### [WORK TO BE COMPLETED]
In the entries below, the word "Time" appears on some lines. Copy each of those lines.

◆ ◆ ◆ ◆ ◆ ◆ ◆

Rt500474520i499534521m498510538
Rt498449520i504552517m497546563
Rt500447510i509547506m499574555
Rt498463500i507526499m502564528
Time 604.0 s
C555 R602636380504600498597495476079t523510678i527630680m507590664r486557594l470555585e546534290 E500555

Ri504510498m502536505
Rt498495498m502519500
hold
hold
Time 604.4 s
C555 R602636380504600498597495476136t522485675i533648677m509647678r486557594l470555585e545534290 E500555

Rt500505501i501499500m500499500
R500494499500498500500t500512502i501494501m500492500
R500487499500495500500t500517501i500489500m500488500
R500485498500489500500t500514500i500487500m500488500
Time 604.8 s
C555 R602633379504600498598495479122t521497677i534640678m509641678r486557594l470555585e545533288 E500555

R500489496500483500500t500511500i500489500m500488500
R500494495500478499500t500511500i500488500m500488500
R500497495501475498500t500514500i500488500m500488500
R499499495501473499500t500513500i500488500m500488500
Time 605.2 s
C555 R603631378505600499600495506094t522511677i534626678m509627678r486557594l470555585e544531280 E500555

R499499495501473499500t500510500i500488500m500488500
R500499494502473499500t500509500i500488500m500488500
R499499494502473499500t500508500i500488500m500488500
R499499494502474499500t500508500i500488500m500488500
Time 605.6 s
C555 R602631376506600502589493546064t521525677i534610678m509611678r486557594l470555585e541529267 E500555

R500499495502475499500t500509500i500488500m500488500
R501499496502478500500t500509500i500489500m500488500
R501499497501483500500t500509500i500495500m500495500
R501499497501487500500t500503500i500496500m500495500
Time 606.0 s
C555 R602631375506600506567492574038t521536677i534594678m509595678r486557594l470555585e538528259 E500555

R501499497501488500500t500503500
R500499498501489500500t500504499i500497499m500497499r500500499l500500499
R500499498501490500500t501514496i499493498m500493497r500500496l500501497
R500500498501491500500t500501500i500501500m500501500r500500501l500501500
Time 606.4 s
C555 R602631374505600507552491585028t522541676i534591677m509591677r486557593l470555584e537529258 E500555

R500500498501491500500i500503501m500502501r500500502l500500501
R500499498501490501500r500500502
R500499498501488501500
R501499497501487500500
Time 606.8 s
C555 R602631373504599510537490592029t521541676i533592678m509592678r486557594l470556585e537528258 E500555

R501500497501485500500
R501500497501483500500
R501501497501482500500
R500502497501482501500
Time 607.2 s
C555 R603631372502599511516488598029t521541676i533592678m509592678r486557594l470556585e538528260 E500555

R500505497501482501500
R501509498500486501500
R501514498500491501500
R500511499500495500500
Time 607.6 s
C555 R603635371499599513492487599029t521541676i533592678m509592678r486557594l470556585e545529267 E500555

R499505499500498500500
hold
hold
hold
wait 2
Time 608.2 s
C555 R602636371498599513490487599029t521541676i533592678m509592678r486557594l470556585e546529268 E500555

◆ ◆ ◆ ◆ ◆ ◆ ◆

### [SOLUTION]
Time 604.0 s
Time 604.4 s
Time 604.8 s
Time 605.2 s
Time 605.6 s
Time 606.0 s
Time 606.4 s
Time 606.8 s
Time 607.2 s
Time 607.6 s
Time 608.2 s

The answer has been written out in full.